Rabbit Calicivirus (RCD) accidentally escaped from a quarantine research area in 1995. It is a virus that is spread by rabbit to rabbit contact or by vectors. Rabbits with RCD die within 30-40 hours after infection. There is no treatment. A rabbit can be protected from RCD by a yearly vaccination. A rabbit can be vaccinated once it is ten weeks old. If a rabbit is vaccinated before ten weeks it will require a booster vaccination at 10 - 12 weeks. Your vet will be able to give your rabbit its vaccination but it is a good idea to shop around as prices vary between vets. It is also a good idea to screen your rabbit's hutch to prevent access by flies, mosquitoes etc. and preventing contact with wild rabbits and unvaccinated rabbits.

Rabbits can be infected by Myxomatosis which is a viral infection spread by biting insects such as fleas and mosquitoes. A rabbit that is infected with this disease can rarely be saved and should be euthanased to prevent it suffering a horrible death. The first signs of Myxomatosis are running and swollen eyes, swollen ears and face. Prevention, in this case, is much better than cure. Placing fly wire over the cage to prevent mosquitoes biting the rabbit is an excellent preventative measure. If a rabbit is infected it should be isolated from other rabbits. In Australia, the Myxomatosis vaccination is not available.

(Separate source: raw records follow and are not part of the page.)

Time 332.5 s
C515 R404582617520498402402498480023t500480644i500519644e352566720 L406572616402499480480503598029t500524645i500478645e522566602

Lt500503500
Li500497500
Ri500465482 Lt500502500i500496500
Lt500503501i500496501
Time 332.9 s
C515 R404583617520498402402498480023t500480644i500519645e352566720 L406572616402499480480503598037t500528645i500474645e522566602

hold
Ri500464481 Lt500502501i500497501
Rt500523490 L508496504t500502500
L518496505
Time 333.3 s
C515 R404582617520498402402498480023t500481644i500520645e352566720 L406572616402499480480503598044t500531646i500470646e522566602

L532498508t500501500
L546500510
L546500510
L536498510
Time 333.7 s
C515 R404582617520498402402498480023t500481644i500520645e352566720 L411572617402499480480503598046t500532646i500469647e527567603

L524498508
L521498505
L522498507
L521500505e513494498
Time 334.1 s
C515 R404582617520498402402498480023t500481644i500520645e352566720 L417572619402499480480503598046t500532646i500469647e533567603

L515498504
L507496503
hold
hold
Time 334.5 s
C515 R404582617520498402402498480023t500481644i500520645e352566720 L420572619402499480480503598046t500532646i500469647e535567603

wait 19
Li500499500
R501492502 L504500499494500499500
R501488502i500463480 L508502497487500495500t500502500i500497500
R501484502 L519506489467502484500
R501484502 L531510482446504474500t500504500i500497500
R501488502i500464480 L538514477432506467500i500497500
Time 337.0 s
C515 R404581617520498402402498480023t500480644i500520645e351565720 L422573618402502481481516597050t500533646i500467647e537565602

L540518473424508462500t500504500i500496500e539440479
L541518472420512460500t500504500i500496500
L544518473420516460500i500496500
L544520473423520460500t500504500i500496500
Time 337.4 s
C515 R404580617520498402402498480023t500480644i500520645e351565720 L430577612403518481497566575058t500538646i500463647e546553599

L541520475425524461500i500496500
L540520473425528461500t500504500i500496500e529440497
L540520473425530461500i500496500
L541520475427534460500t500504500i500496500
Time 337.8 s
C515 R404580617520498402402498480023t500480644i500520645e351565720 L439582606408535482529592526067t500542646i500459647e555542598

Diarrhoea is a common problem in rabbits. A change in diet, stress or sometimes sudden weather changes may cause it. Mild Diarrhoea can be treated with strawberry leaves, rose leaves and raspberry cordial. Be sure the leaves have not been sprayed with any toxic chemicals. Natural yoghurt (containing live culture) helps restore the balance in the gastric system and antidiarrhoeals (such as Kaomagma) can be used.

Another problem that can occur is a condition we call "flopsy". The rabbit suddenly, over a couple of hours, becomes completely floppy and unable to move. This appears to be caused by a lack of Vitamin E in the food. This seems to occur most frequently in spring when the green foods and cereals have been stored since the previous harvest. If treated promptly these rabbits usually survive. Mix crushed vitamin E tablets in natural yoghurt and feed to the rabbit - by syringe if necessary. Prop the rabbit up in a box and give this mixture frequently over the next few days. The rabbit should make a slow recovery over a couple of days although it is often possible to see a marked improvement in a couple of hours. Unprocessed wheat germ is a great natural source of Vitamin E and can be sprinkled over the rabbit's food as a preventative measure.

Ear canker (ear mite) is another problem. A very small mite usually causes this. When infected the ear can become warm and swollen and crusty scabs can be seen inside the ear. The rabbit may be constantly shaking his head or trying to scratch his ears. Ear mite are contagious and the infected rabbit should be separated from other rabbits. The scabs need to be gently soaked using cooking oil and removed. Oil should be instilled in the ear once a day for several days and then again after a week. Special ear canker drops can be obtained from vets or stockfeeders if you prefer.